Ciro Improta

Personal information
- Date of birth: 23 February 1991 (age 34)
- Place of birth: Naples
- Position(s): Midfielder

Team information
- Current team: Arzanese

Youth career
- 2005–2008: Damiano Promotion Soccer

Senior career*
- Years: Team / Apps / (Gls)
- 2009–2010: Pianura / 8 / (1)
- 2010–: Arzanese / 63 / (3)

= Ciro Improta =

Italian footballer (born 1991)

Ciro Improta (born 23 February 1991) is an Italian footballer who plays for Italian fourth division club Arzanese.

==Biography==
Ciro Improta started his career at Damiano Promotion Soccer. He played for its Giovanissimi team to Allievi B U16 and Allievi A U17 team in 2006–07 and 2007–08 season respectively.

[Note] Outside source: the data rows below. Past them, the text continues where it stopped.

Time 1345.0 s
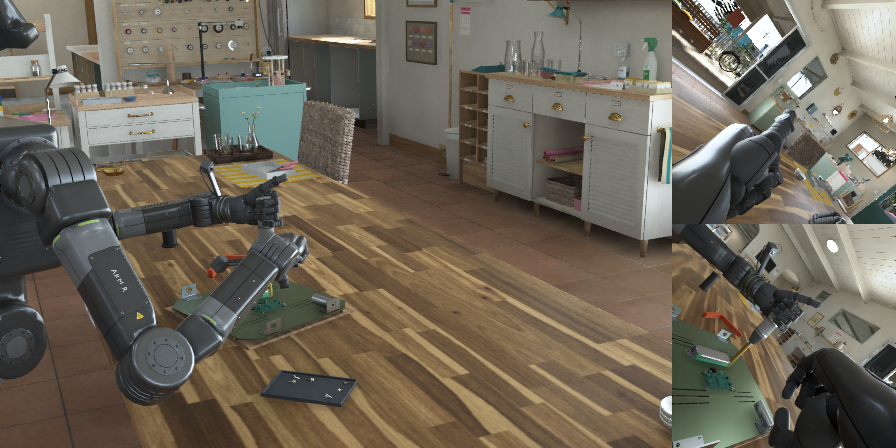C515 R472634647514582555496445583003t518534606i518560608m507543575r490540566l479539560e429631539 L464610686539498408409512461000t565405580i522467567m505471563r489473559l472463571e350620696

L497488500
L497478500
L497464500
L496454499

Improta made his senior debut with Pianura in 2009–10 Serie D. The team bankrupted in 2010. In 2010 Improta left for Arzanese and won promotion to professional league as the winner of Group H of 2010–11 Serie D. He was infamously booked 9 times.

Improta played 32 times in 2011–12 Lega Pro Seconda Divisione but booked 9 times again.

Improta was also selected to 2012 Lega Pro Quadrangular Tournament. for 2nd Division Group B of Lega Pro. The team finished as the runner-up.